The book’s most sweeping proposal is a “wage subsidy” for lower skilled Americans. The plan would pay workers a subsidy amounting to half the difference between their market wage and $15 an hour. For a worker whose productivity would only justify $9 an hour in the labor market, the subsidy would be $3 an hour, bringing the worker’s wage to $12. The worker would have a greater incentive to enter the labor force, without reducing the incentive of employers to hire the worker. Left undeveloped in the book is a funding mechanism for what is sure to be an expensive program, and no research or real-world examples are offered indicating how the plan would work.

Ultimately, the book’s emphasis on production over consumption reflects a common mistake that can easily warp public policy. Of course, production is a prerequisite of consumption, but consumption is the ultimate aim of production. Production detached from consumption is a form of servitude. If goods and services become more expensive because of restrictions on trade and competition, real wages will be reduced for tens of millions of American households. To favor the producer over the consumer is a recipe for cartels, cronyism, inefficiencies, and exploitation.

Just consider: Should the health care industry exist primarily for the benefit of the providers — the doctors, nurses, the hospital administrators — or for the patients? Should the education system exist primarily for the benefit of teachers, principals, and librarians, or for the students? Ask the same for the automobile, steel, and oil and gas industries, or the retail and restaurant sectors, and the answer should be obvious: public policy should serve the interest of the consumer. And if that is true for each sector, it is true for the whole economy.
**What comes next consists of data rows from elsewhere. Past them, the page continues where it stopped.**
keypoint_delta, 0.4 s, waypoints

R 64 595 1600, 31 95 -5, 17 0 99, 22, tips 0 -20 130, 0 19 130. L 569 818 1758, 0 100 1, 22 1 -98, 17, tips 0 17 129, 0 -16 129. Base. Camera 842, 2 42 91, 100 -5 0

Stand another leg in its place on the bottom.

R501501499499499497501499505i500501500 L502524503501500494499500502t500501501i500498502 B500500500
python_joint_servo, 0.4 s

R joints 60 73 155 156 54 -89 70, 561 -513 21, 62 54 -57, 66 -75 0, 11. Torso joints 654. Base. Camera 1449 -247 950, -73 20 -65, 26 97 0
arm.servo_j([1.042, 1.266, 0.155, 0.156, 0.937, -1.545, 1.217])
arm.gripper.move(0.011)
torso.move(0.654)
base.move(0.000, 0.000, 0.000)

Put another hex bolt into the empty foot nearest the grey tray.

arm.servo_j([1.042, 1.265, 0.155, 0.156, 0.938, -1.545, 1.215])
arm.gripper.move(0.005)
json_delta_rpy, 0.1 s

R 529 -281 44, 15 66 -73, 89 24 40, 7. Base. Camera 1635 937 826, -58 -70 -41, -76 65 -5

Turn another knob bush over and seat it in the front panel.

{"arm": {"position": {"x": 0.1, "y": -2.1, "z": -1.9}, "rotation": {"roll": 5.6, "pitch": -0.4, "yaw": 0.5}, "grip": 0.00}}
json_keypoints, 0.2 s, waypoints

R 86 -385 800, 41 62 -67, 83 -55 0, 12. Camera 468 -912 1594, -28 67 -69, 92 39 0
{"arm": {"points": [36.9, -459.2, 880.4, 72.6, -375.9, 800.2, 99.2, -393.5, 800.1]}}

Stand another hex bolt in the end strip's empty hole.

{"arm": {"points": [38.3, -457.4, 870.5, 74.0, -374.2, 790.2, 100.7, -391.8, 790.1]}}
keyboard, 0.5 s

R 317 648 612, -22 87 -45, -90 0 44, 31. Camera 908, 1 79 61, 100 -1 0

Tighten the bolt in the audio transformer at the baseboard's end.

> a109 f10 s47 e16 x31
The American system of relatively free, open, and competitive markets has delivered opportunity and higher living standards to the large majority of workers over generations. Granted, the system can be improved, and Cass puts forward some useful ideas. But it would be a mistake to fundamentally alter the policy mix of tax reform, deregulation, stable monetary policy — and expanding trade and immigration — that appear to be working for the large majority of American workers.